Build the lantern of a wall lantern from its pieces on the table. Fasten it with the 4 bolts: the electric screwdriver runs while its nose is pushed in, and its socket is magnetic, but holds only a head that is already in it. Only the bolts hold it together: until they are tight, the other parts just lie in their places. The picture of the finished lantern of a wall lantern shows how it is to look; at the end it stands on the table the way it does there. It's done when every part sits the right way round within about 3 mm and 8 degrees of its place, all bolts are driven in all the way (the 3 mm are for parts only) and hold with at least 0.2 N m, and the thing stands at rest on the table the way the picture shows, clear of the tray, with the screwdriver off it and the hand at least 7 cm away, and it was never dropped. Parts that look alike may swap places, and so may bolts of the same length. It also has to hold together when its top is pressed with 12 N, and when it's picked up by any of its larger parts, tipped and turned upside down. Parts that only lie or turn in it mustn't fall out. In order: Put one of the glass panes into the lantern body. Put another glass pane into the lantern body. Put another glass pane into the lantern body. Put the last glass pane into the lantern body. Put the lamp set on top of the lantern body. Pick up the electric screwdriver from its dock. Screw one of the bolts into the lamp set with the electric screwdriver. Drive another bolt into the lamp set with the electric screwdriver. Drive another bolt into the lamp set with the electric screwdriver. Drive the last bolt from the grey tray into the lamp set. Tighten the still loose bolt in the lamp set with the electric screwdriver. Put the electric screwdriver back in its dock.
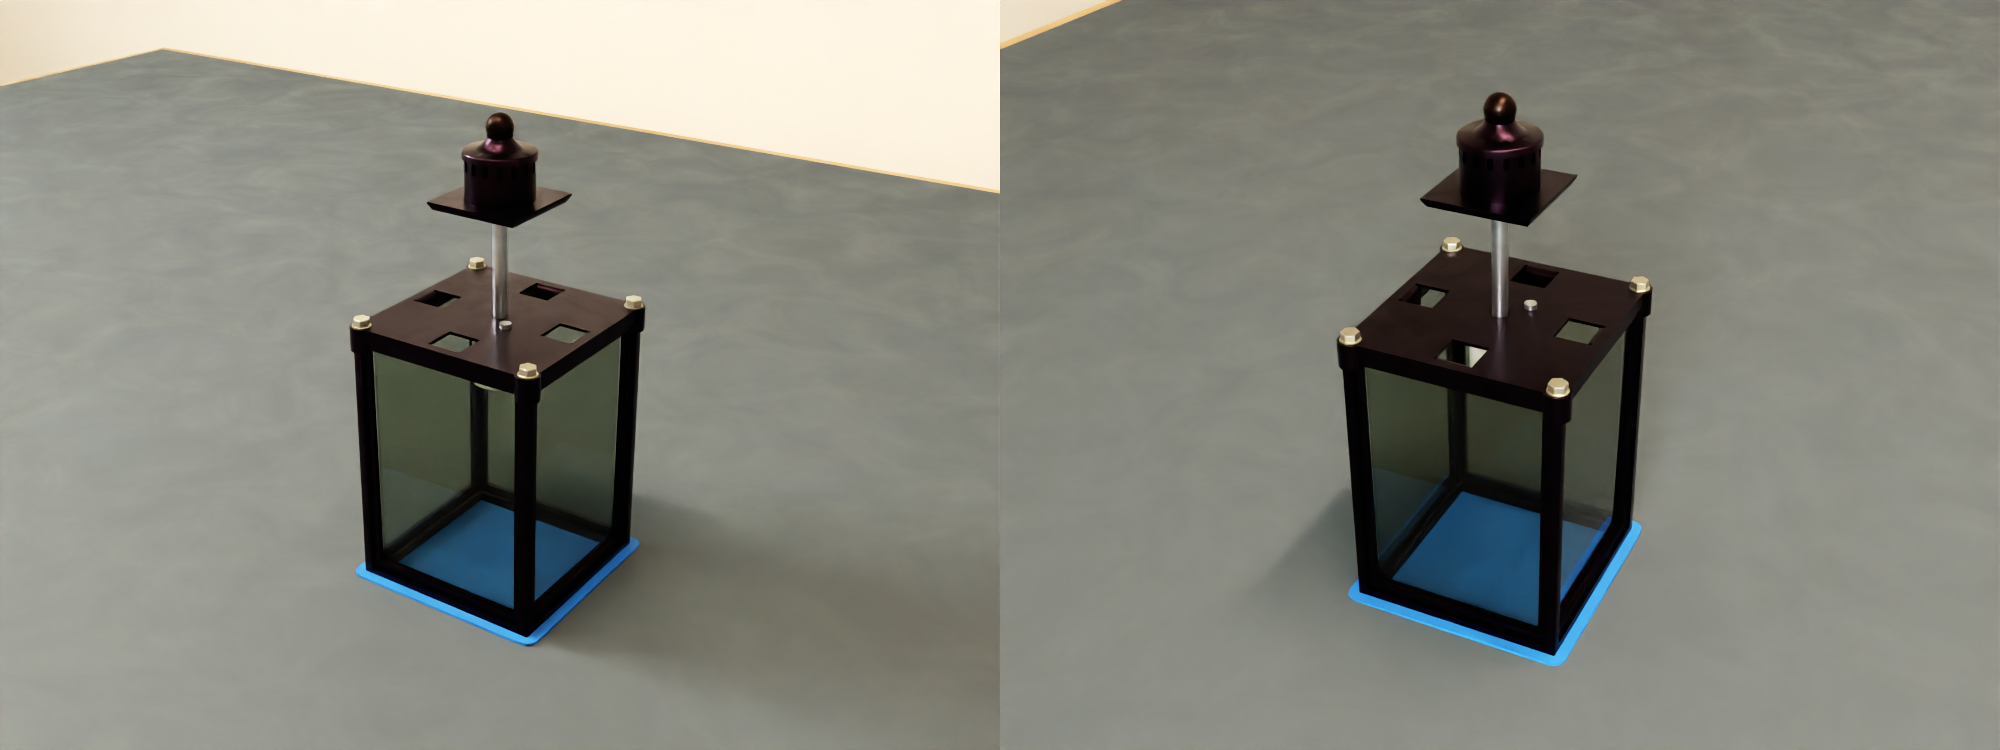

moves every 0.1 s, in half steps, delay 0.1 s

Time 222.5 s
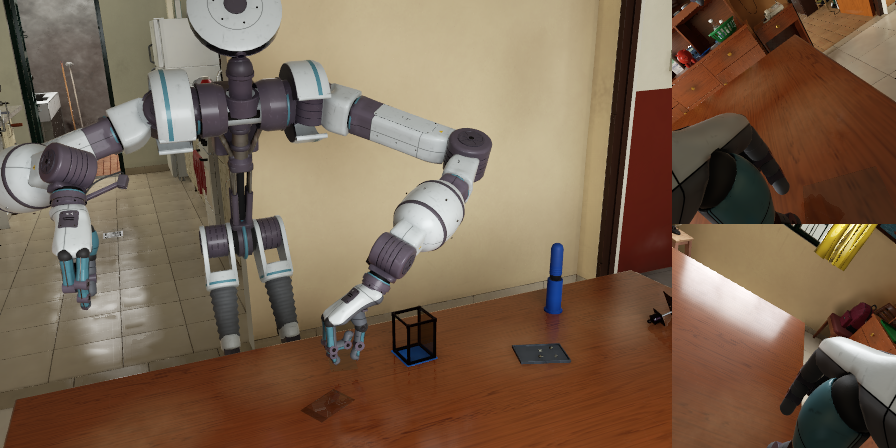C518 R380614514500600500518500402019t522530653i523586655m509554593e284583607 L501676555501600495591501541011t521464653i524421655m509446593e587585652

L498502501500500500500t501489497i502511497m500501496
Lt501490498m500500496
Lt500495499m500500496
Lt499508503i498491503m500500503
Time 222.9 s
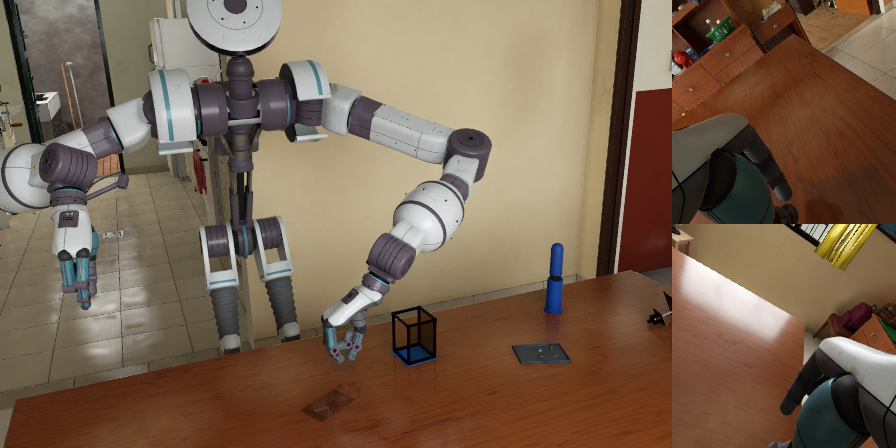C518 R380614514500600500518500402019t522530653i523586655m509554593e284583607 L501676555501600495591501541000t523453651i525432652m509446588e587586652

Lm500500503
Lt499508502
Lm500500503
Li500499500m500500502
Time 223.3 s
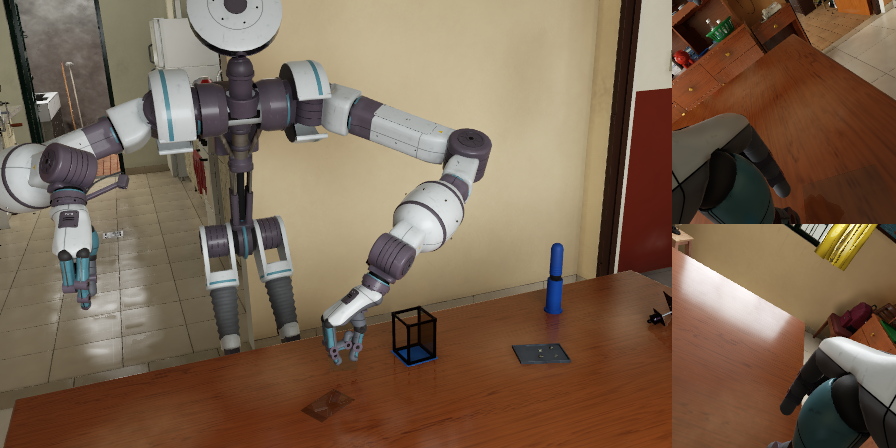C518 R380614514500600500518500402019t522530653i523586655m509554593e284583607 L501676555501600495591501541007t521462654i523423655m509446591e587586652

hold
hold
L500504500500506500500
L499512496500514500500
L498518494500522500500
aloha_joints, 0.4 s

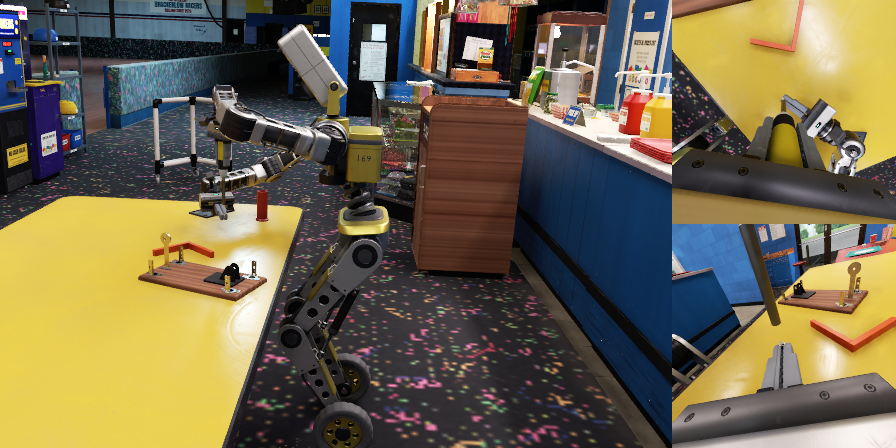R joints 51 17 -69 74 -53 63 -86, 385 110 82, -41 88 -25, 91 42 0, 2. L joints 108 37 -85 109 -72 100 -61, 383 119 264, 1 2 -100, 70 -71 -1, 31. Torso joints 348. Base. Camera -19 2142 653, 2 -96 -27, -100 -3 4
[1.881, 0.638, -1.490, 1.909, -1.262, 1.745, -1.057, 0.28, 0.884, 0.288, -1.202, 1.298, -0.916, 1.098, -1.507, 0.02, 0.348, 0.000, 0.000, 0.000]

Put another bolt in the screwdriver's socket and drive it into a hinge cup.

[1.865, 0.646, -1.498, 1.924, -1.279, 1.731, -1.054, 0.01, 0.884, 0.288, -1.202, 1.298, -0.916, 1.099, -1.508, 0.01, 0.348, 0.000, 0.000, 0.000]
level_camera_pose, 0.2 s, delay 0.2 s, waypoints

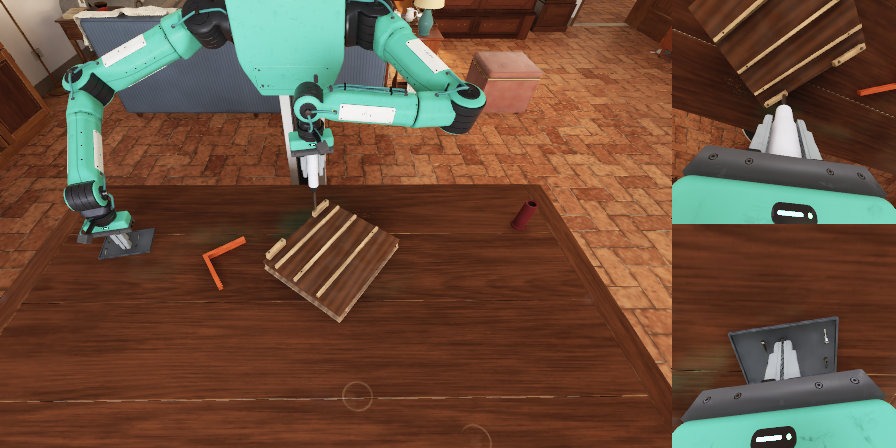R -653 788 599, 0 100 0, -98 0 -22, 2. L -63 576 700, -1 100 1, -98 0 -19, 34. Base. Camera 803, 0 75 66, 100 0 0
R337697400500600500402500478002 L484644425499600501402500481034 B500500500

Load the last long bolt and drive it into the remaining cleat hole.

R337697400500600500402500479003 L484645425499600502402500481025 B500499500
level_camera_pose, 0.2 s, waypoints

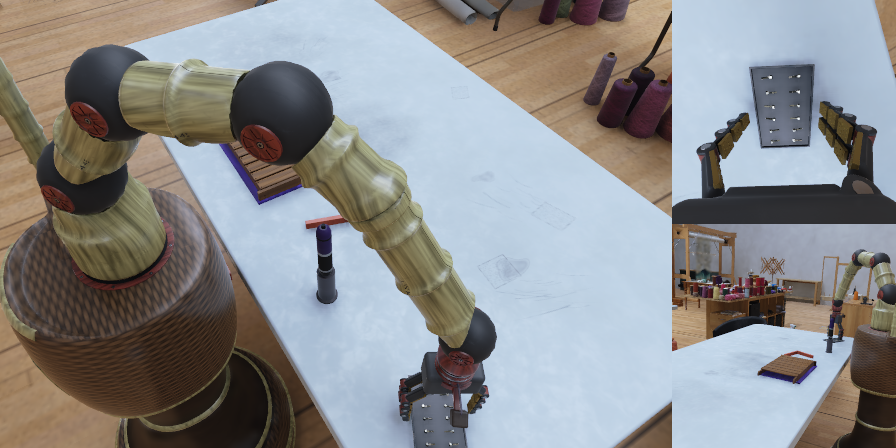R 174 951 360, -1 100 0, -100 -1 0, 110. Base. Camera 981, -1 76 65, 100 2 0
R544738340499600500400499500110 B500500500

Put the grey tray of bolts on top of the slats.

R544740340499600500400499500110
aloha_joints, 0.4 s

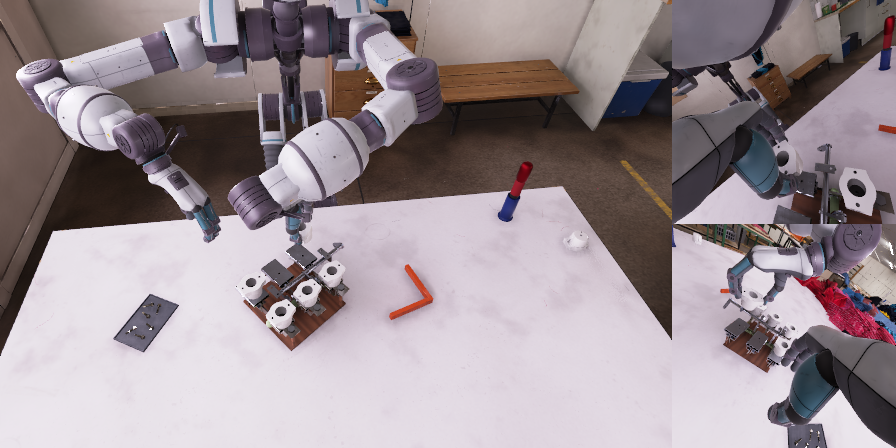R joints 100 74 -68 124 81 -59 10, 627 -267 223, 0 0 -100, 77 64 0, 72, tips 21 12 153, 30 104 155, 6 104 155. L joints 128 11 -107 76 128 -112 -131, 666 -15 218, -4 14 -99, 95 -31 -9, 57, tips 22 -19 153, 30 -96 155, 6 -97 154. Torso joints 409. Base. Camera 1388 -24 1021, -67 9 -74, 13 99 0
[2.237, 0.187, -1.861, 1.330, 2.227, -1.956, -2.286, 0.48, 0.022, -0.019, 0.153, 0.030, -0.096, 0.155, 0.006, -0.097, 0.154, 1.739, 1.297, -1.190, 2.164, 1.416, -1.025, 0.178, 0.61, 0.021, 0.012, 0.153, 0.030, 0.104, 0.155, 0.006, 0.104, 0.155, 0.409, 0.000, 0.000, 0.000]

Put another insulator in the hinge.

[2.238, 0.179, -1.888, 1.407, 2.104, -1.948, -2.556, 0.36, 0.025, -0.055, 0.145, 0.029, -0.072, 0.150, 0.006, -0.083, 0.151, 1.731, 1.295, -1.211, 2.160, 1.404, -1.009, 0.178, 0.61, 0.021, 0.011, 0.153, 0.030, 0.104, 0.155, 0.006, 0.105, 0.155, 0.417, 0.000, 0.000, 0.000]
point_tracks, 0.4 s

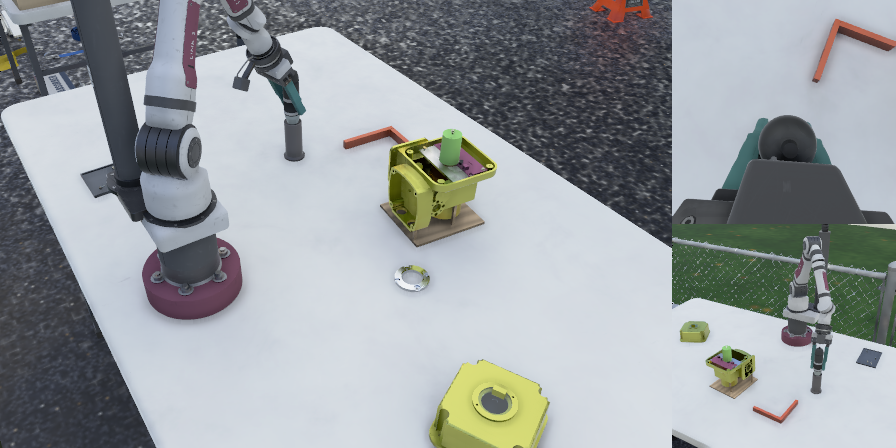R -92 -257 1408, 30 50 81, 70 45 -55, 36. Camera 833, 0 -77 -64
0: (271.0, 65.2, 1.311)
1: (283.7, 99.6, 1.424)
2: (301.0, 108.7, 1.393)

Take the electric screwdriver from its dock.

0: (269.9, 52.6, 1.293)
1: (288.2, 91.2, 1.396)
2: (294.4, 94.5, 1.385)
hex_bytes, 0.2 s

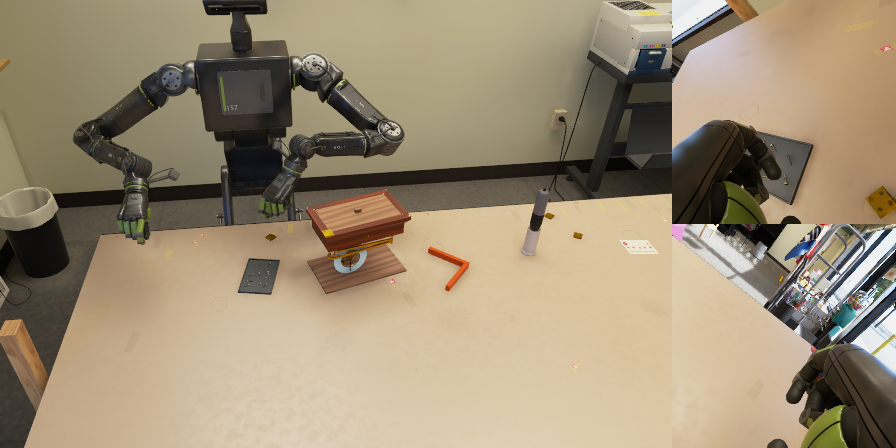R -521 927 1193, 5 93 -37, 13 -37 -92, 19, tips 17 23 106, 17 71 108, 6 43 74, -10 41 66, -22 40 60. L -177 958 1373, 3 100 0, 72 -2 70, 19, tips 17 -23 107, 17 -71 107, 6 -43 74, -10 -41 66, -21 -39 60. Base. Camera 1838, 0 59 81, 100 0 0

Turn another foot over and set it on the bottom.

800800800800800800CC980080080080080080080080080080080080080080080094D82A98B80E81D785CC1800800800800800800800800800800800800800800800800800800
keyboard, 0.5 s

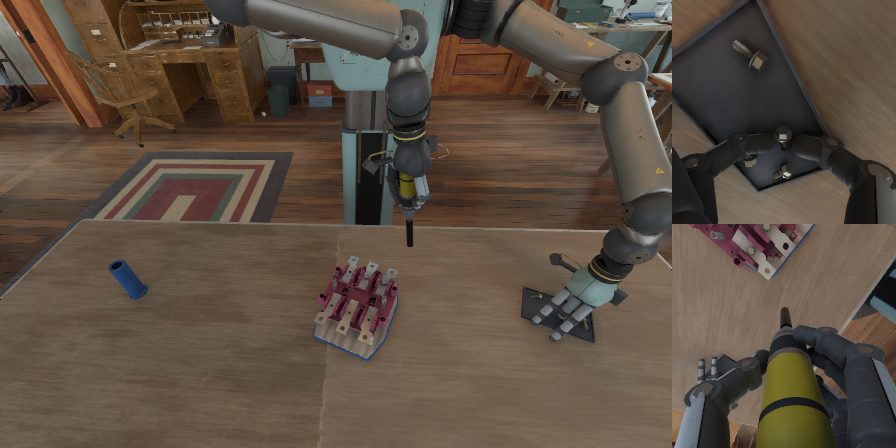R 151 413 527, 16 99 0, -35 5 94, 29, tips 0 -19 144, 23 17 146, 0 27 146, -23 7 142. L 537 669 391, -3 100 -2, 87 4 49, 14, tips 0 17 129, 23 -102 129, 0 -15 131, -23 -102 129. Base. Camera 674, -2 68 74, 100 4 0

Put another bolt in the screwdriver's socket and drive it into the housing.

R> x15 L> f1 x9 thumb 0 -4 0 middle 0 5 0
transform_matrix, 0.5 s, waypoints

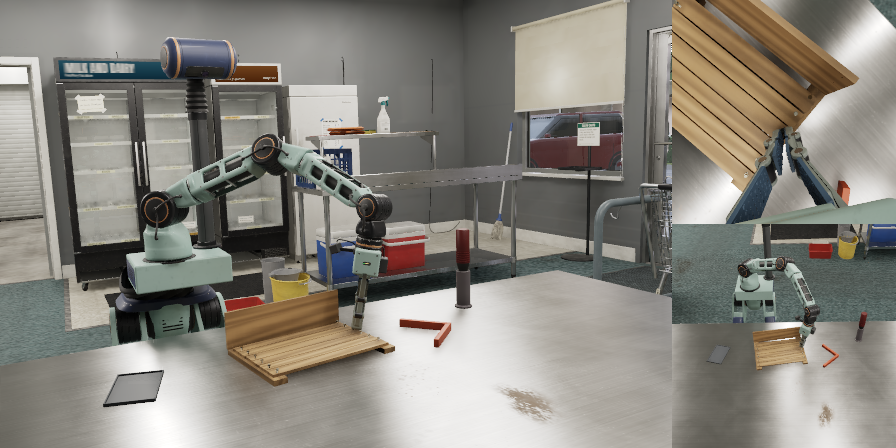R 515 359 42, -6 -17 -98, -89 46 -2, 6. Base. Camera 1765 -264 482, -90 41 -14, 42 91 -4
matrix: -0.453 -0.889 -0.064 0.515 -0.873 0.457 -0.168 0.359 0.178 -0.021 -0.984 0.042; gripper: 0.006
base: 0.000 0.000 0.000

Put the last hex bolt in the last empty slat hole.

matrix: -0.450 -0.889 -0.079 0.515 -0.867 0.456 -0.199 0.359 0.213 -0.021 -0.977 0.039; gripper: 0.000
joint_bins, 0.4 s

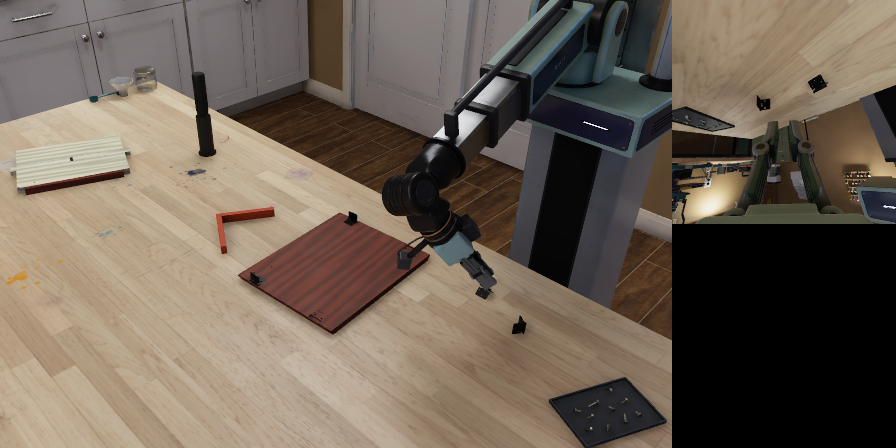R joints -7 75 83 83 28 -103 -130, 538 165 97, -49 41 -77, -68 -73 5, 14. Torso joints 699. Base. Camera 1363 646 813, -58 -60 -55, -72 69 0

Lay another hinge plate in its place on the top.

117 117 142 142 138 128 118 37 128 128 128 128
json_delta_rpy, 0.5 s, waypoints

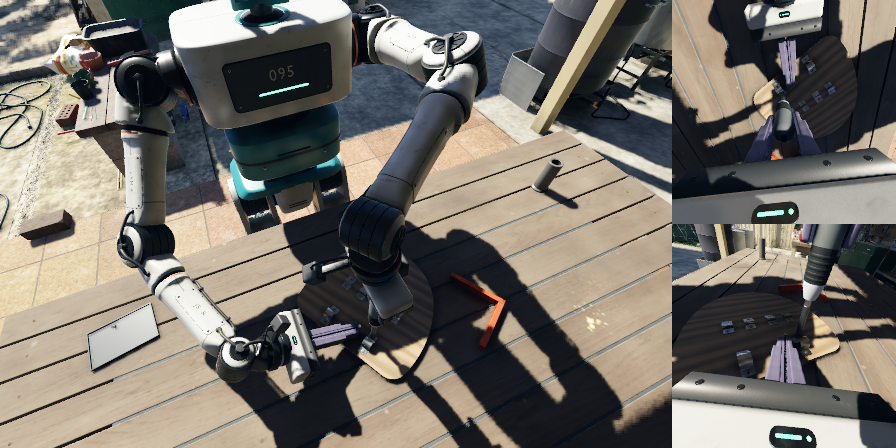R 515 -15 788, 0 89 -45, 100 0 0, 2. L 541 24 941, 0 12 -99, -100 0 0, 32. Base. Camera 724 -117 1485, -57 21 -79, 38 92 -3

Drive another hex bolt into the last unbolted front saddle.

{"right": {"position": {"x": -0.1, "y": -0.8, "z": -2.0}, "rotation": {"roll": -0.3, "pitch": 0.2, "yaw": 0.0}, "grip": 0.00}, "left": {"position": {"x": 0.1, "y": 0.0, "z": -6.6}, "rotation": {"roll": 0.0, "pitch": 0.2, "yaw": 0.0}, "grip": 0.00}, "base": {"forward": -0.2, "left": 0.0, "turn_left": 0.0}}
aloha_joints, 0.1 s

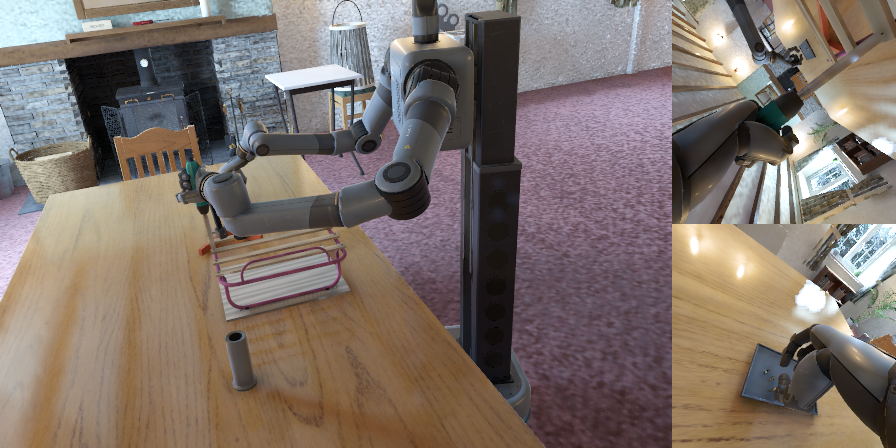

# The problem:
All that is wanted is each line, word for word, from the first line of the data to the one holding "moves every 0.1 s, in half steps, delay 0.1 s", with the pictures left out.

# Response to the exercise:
Build the lantern of a wall lantern from its pieces on the table. Fasten it with the 4 bolts: the electric screwdriver runs while its nose is pushed in, and its socket is magnetic, but holds only a head that is already in it. Only the bolts hold it together: until they are tight, the other parts just lie in their places. The picture of the finished lantern of a wall lantern shows how it is to look; at the end it stands on the table the way it does there. It's done when every part sits the right way round within about 3 mm and 8 degrees of its place, all bolts are driven in all the way (the 3 mm are for parts only) and hold with at least 0.2 N m, and the thing stands at rest on the table the way the picture shows, clear of the tray, with the screwdriver off it and the hand at least 7 cm away, and it was never dropped. Parts that look alike may swap places, and so may bolts of the same length. It also has to hold together when its top is pressed with 12 N, and when it's picked up by any of its larger parts, tipped and turned upside down. Parts that only lie or turn in it mustn't fall out. In order: Put one of the glass panes into the lantern body. Put another glass pane into the lantern body. Put another glass pane into the lantern body. Put the last glass pane into the lantern body. Put the lamp set on top of the lantern body. Pick up the electric screwdriver from its dock. Screw one of the bolts into the lamp set with the electric screwdriver. Drive another bolt into the lamp set with the electric screwdriver. Drive another bolt into the lamp set with the electric screwdriver. Drive the last bolt from the grey tray into the lamp set. Tighten the still loose bolt in the lamp set with the electric screwdriver. Put the electric screwdriver back in its dock.

moves every 0.1 s, in half steps, delay 0.1 s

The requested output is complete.